My spoon slid gently from my fingers and vanished up to the tip of its handle in my soup bowl. I did not attempt to retrieve it, staring blindly into the liquid.
Go over.
“Pardon me,” I said. Abandoning my soup, with my son and my husband grinning after me, I went to write a letter.
*
My relationship with the military authorities of Scirland has always been a contentious one. I unwittingly undermined them in Bayembe, but aided them in Keonga; with Tom’s assistance I strong-armed my way into a job posting they did not want to give me, but then redeemed myself with the discoveries in the Labyrinth of Drakes and the principle of developmental lability. I was instrumental in Scirland gaining knowledge of dragonbone preservation; lost that secret to foreign powers; funded the early research into synthesis; then inspired a man to spill the results as widely as he could. To say they detested me would be an overstatment … but to say they liked me would be false.

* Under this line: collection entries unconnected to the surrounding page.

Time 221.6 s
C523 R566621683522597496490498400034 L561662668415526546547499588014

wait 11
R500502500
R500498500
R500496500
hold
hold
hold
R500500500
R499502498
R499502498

I would have gained no traction at all were it not for my brother Andrew. As I had told Jake, a mere captain had relatively little influence within the army—but he had once saved the life of another man in Coyahuac. Samuel Humboldt was a colonel at the time; now he was a major-general, and closely involved in the nascent enterprise that a few years later would detach itself from the army, becoming the Royal Scirling Aerial Corps. Thanks to his fondness for my brother, I was able to gain an audience and explain myself.
“Show me where you mean,” Humboldt said when I was done.